Good problems to have, and how to solve them
Sometimes in startupland you will be faced with what people call good problems to have. Good problems to have relate to growth and scaling. Too many inbound requests, too much data, too may users and so on. If your greatest worries are how you could be growing faster, those are good problems to have.
These kind of problems will have you feeling like you’re drowning, literally swamped and feeling like there are not enough hours in a day. One of the VC’s we like refers to this as “the breaking point,” and he says that this is the point where you should consider fundraising, not before and not after. So fundraising is indeed one way to deal with this issue, but money doesn’t always solve the problem - and money isn’t always available.
In general, there are four approaches you can take and which approach is easiest will depend on the company’s situation and the problem at hand.
Brute Force
We all know the brute force method. Keep doing more of the same. Increase ad spend to increase traffic. Hire more sales people to tackle more leads. Add more RAM/CPU to process more data. Brute force is the most obvious answer and also the most costly. It’s returns are generally linear or worse as there tend to be limits to this kind of growth as it has diminishing returns. Moreover, if you focus your efforts on a brute force tactic, you open yourself to competition with bigger guns (ie. the Rocket Internet approach).
Change the product
Design and user-experience can have a phenomenal impact on how users interact with your product and how they value it. Or it might not. If you are not solving a real problem for the user, it doesn’t really matter how beautiful or user-friendly it is. Then again, if users are not keen to purchase things in their shopping basket because the checkout process is really confusing (or requires visiting another site), then spending a week thinking about how this could be designed better could yield unexpected, positive and lasting outcomes. Revamping your product through design or a much-requested feature can change the slope of your growth by 10%, 20% or maybe more. But the order of magnitude is in the 1-2x range.
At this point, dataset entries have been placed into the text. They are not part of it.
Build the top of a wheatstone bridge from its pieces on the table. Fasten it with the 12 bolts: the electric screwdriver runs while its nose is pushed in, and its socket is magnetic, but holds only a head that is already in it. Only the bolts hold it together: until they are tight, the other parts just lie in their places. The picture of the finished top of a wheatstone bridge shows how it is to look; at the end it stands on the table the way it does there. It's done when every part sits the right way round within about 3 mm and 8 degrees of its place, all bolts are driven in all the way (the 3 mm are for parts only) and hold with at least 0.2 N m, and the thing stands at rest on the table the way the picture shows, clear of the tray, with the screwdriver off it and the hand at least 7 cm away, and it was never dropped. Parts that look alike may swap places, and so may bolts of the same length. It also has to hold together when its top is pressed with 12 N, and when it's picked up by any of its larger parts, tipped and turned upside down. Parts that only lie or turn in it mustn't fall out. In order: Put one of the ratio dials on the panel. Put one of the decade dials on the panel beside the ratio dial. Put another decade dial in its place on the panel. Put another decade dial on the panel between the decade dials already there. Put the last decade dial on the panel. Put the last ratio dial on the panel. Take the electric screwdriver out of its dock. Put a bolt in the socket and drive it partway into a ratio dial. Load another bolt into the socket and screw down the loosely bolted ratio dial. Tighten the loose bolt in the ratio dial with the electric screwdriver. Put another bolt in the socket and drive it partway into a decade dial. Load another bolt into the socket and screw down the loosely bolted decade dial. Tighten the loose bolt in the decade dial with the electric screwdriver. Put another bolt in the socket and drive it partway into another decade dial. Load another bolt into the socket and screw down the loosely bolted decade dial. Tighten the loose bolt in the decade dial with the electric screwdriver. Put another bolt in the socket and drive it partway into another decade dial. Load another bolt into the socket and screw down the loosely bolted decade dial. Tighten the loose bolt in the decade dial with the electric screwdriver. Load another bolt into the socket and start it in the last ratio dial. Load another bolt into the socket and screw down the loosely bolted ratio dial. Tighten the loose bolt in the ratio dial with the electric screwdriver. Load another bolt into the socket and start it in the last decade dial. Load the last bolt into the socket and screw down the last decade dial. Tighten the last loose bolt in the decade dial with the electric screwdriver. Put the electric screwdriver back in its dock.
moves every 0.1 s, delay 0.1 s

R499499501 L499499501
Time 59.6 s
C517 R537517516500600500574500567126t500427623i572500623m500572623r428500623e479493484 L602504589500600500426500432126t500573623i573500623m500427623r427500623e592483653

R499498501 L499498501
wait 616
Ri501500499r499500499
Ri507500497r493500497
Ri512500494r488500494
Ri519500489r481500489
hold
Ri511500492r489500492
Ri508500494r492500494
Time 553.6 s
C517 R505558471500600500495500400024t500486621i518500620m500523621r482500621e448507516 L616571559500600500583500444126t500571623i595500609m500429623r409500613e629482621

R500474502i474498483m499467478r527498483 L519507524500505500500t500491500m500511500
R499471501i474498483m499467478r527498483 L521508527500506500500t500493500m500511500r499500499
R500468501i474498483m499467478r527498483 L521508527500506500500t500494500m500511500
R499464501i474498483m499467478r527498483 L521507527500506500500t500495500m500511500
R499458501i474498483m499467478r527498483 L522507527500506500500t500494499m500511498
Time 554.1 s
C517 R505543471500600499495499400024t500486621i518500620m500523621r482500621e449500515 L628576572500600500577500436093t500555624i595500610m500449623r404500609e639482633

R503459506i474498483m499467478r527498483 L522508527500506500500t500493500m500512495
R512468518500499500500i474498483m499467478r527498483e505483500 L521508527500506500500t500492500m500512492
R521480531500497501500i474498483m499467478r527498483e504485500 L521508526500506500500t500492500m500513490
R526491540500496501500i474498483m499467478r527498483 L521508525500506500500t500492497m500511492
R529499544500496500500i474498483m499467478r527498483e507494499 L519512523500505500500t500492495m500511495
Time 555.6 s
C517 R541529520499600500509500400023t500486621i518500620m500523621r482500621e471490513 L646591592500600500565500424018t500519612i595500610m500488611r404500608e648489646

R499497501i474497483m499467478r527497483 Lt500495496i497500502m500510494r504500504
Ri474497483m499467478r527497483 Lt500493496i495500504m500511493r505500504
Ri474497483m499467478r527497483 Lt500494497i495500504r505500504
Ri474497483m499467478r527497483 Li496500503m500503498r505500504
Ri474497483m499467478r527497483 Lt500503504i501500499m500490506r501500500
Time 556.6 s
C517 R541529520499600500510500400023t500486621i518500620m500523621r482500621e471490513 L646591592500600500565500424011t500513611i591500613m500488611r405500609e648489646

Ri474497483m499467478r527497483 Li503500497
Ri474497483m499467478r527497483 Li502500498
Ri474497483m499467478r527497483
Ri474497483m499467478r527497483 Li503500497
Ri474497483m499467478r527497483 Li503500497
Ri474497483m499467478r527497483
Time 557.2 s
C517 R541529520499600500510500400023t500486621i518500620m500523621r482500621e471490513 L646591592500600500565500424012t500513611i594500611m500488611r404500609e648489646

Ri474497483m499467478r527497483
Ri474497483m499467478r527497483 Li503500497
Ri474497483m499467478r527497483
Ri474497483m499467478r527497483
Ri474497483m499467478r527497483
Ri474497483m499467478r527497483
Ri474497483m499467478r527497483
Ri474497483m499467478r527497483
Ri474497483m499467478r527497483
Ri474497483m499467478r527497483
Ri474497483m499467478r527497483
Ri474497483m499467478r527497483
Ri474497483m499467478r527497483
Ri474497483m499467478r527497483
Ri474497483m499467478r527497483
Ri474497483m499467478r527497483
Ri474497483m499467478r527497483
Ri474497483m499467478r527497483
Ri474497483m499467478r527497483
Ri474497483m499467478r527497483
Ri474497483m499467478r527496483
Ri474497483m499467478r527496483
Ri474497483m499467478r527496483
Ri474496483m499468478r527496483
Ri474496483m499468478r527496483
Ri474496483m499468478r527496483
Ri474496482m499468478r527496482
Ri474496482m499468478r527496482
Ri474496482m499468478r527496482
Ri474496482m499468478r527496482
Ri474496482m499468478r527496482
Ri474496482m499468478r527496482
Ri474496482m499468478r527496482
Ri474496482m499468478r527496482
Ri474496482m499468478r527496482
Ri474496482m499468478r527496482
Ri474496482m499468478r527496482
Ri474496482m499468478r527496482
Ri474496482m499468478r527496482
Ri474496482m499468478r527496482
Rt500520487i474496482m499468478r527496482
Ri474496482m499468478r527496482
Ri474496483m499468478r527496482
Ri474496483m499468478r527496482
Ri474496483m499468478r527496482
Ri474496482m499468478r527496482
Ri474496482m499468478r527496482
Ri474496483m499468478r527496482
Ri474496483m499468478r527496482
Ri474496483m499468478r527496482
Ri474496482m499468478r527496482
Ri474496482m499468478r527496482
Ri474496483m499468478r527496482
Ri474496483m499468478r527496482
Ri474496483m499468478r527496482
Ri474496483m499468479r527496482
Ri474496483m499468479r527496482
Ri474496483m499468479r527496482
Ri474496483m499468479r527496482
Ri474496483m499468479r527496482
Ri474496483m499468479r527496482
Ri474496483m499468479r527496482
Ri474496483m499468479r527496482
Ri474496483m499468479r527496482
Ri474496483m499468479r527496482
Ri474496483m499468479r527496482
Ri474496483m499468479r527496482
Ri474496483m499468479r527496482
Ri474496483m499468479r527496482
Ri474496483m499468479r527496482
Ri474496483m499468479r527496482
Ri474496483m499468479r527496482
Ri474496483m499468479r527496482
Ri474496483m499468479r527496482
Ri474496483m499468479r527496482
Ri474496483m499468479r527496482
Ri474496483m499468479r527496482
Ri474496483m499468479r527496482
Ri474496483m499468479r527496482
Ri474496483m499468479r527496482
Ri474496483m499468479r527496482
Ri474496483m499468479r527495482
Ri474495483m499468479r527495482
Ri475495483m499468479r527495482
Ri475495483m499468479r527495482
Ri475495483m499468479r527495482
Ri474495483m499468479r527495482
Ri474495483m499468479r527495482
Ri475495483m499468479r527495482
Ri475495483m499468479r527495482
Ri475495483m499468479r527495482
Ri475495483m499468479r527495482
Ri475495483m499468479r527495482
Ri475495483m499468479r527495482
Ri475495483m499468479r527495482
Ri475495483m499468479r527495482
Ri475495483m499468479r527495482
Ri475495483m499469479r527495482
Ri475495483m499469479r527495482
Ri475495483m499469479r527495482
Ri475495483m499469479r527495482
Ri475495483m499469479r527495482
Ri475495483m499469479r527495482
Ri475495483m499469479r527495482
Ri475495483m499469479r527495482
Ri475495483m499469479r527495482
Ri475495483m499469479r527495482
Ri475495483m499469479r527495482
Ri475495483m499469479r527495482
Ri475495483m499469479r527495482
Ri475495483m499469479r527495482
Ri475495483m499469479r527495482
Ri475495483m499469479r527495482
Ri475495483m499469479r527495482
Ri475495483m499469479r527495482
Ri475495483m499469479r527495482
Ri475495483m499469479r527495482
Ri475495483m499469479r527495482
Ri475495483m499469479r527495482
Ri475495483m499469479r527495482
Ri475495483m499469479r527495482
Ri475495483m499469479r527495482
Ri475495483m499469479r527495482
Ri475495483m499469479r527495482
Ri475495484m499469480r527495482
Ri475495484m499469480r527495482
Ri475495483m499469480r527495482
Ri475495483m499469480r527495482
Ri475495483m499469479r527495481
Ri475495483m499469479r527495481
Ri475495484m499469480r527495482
Unlike the brute force method, product change is of course more sustainable and doesn’t require continued investment every month, but even the iPhone starts to look old after a few years. If you are successful, soon your competitors will develop similar features to mimic your success so continued investment in the product becomes necessary. Ultimately, if there are two great shopping basket checkout methods, you can only choose one, so enhancements may be limited.
Leverage users
Another way to jump start growth is through your users. Imagine if Tripadvisor had tried to brute force all their restaurant reviews. Instead, they leveraged the power of the crowd to generate that content for them. Successful marketplace companies have employed this to devastating effect. Think of Ebay, Amazon or more recently, AirBnB. They all started as small, fledgling platforms but thanks to the ingenuity of their founders, they found a way to persuade buyers and sellers that there was no better place to go to market. Good open source projects are also able to leverage users to great effect.
Social and communication platforms have an even greater network effect. You can’t Skype or Whatsapp alone. These products naturally encourage viral adoption and hence didn’t require a ton of features or sales teams to build out. Dropbox is another that leveraged its users to “sell” its product for them as you automatically had to sign up if a Dropbox user shared something with you.
As expected, network effects can have a dramatic, exponential impact on growth. While some products and business models naturally lend themselves to network effects (marketplaces, social networks, messaging, etc.) users can be leveraged in any business. Forums and message boards can be set up for users to support each other. Certifications and partnerships worked wonders for the large enterprise vendors to distribute and establish themselves within organisations and industries.
Change the business model
As a business scales, you also have to find ways to scale the side-effects of the business. Support is a good example. Early customers will flood you with support requests as you will undoubtabley have not enough documentation often your early adopters will have a personal connection (which made them take the leap of faith in the first place). You won’t mind the support queries as they will highlight missing features or bugs in your product, but as you scale, support will increasingly become a costly challenge.
To solve this increasing support cost, you could just hire more support staff and brute force the issue. Alternatively, you could change the product and create helpful hints and links next to features or you could leverage users to create a forum and let users answer other users’ questions. Each of these could have drawbacks of course or might simply not be possible. In these situations, changing the business model could be appropriate. You could offer support packages and charge per ticket, or offer X number of support queries/month. More radically, if you realise the real value is in the support, you could open source the software and only charge for support. This could drive further adoption of the software and as a consequence, your support revenue.
Business model changes are also particularly interesting to consider in marketplace-type businesses. AirBnB would have been much harder to grow if it charged homeowners a monthly fee instead of charging renters each time they booked. Linkedin has recently started to shift from a completely free social network/advertising model popularized a la Facebook to a more freemium model of restricting users to X number of profile views/searches per month and with additional features to users who pay more. This will no doubt improve short term revenue, but could slow down user growth. Changing the business model can also change the market you are in. Linkedin may have been seen as a Facebook competitor, but is now probably better defined as being in the recruitment industry.
There is often no right answer to dealing with scaling problems but i would recommend considering the more creative options available before diving into the brute force approach.